You should first try to understand the encode and decode methods, which are written for you. The encode method mimics the discriminative RNN we wrote in class for sentiment analysis. The decode method is a bit more challenging. You might want to scroll down to the sample_sequence function to see how this function will be called.

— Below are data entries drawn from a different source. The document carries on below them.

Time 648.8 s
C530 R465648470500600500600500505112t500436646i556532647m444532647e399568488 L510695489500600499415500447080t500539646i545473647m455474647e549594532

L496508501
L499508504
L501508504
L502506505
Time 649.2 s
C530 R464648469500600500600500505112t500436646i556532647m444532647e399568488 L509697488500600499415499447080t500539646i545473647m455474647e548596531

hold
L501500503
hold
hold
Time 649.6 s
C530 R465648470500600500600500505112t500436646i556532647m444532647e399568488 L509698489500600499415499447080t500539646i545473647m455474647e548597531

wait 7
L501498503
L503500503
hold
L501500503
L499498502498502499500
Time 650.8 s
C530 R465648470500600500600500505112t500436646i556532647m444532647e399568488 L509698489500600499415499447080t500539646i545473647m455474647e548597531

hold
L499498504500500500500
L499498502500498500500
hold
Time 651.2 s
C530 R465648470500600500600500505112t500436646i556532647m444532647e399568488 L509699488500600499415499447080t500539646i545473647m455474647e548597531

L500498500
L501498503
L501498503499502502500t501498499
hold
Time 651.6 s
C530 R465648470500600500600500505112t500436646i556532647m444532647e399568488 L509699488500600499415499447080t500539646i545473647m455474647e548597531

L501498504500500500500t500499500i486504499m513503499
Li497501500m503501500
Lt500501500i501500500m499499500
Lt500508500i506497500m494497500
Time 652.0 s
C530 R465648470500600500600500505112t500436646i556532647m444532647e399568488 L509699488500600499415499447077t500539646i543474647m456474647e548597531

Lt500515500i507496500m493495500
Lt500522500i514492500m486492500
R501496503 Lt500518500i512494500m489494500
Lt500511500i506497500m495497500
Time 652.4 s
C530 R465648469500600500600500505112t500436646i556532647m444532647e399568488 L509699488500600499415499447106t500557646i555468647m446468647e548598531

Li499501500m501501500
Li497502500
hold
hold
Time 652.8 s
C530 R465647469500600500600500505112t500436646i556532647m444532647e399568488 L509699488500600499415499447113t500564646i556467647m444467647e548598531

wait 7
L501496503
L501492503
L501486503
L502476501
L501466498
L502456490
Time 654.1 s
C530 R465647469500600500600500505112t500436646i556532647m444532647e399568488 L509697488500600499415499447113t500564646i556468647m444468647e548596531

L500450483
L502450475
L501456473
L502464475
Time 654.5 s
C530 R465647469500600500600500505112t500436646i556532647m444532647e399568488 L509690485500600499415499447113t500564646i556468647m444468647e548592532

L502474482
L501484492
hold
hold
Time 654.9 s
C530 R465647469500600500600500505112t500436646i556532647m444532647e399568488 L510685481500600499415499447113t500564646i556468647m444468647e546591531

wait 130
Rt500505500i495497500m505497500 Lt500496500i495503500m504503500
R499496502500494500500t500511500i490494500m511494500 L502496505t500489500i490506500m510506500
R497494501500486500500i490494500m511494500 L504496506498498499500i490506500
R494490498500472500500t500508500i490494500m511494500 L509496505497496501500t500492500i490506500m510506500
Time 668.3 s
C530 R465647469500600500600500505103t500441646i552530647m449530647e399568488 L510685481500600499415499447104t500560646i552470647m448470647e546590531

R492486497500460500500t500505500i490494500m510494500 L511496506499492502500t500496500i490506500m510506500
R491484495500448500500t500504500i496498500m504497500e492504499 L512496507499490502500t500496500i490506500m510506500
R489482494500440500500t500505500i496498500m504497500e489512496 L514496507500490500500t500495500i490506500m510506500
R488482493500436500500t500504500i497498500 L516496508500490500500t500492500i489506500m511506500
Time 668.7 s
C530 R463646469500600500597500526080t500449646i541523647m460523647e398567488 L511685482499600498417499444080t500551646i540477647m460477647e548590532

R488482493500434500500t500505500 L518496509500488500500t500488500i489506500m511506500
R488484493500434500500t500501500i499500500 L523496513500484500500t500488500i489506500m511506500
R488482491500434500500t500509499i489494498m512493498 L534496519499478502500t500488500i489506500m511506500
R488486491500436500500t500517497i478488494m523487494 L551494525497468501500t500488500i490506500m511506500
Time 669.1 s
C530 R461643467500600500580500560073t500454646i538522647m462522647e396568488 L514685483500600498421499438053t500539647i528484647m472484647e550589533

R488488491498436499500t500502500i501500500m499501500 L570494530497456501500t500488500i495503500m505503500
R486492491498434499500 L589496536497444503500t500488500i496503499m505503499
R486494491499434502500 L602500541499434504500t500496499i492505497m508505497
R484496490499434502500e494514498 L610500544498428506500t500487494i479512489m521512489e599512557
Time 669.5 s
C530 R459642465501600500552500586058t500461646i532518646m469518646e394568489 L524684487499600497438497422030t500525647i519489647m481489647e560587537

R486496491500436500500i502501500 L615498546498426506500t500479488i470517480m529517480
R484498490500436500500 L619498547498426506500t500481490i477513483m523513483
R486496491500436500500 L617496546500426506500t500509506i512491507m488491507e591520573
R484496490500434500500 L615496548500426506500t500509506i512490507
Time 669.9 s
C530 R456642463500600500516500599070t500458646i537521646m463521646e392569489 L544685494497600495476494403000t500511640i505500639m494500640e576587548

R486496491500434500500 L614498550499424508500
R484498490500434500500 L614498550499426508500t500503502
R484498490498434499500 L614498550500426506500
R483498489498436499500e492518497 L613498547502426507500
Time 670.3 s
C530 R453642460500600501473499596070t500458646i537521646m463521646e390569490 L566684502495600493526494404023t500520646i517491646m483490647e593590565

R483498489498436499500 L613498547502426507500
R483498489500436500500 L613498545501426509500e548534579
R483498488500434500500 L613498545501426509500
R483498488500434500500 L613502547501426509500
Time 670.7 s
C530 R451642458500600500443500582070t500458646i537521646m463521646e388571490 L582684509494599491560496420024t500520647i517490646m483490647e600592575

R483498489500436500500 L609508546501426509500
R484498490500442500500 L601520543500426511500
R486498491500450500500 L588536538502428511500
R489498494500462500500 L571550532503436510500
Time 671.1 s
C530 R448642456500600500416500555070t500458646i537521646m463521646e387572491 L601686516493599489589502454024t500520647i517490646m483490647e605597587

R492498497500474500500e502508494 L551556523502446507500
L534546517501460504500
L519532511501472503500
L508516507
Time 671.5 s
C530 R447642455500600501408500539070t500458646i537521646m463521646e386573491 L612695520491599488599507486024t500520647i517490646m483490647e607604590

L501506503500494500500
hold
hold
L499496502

You can (but don't have to) use the encode and decode method in your forward method. In either case, be very careful of the input that you feed into ether decode or to self.decoder_rnn. Refer to the teacher-forcing diagram.

In [ ]:
class AutoEncoder(nn.Module):
    def __init__(self, vocab_size, emb_size, hidden_size):
        """
        A text autoencoder. The parameters 
            - vocab_size: number of unique words/tokens in the vocabulary
            - emb_size: size of the word embeddings $x^{(t)}$
            - hidden_size: size of the hidden states in both the
                           encoder RNN ($h^{(t)}$) and the
                           decoder RNN ($m^{(t)}$)
        """
        super().__init__()
        self.embed = nn.Embedding(num_embeddings=None, # TODO
                                  embedding_dim=None)  # TODO
        self.encoder_rnn = nn.GRU(input_size=None, #TODO
                                  hidden_size=None, #TODO
                                  batch_first=True)
        self.decoder_rnn = nn.GRU(input_size=None, #TODO
                                  hidden_size=None, #TODO
                                  batch_first=True)
        self.proj = nn.Linear(in_features=None, # TODO
                              out_features=None) # TODO

    def encode(self, inp):
        """
        Computes the encoder output given a sequence of words.
        """
        emb = self.embed(inp)
        out, last_hidden = self.encoder_rnn(emb)
        return last_hidden

    def decode(self, inp, hidden=None):
        """
        Computes the decoder output given a sequence of words, and
        (optionally) an initial hidden state.
        """
        emb = self.embed(inp)
        out, last_hidden = self.decoder_rnn(emb, hidden)
        out_seq = self.proj(out)
        return out_seq, last_hidden

    def forward(self, inp):
        """
        Compute both the encoder and decoder forward pass
        given an integer input sequence inp with shape [batch_size, seq_length],
        with inp[a,b] representing the (index in our vocabulary of) the b-th word
        of the a-th training example.

        This function should return the logits $z^{(t)}$ in a tensor of shape
        [batch_size, seq_length - 1, vocab_size], computed using *teaching forcing*.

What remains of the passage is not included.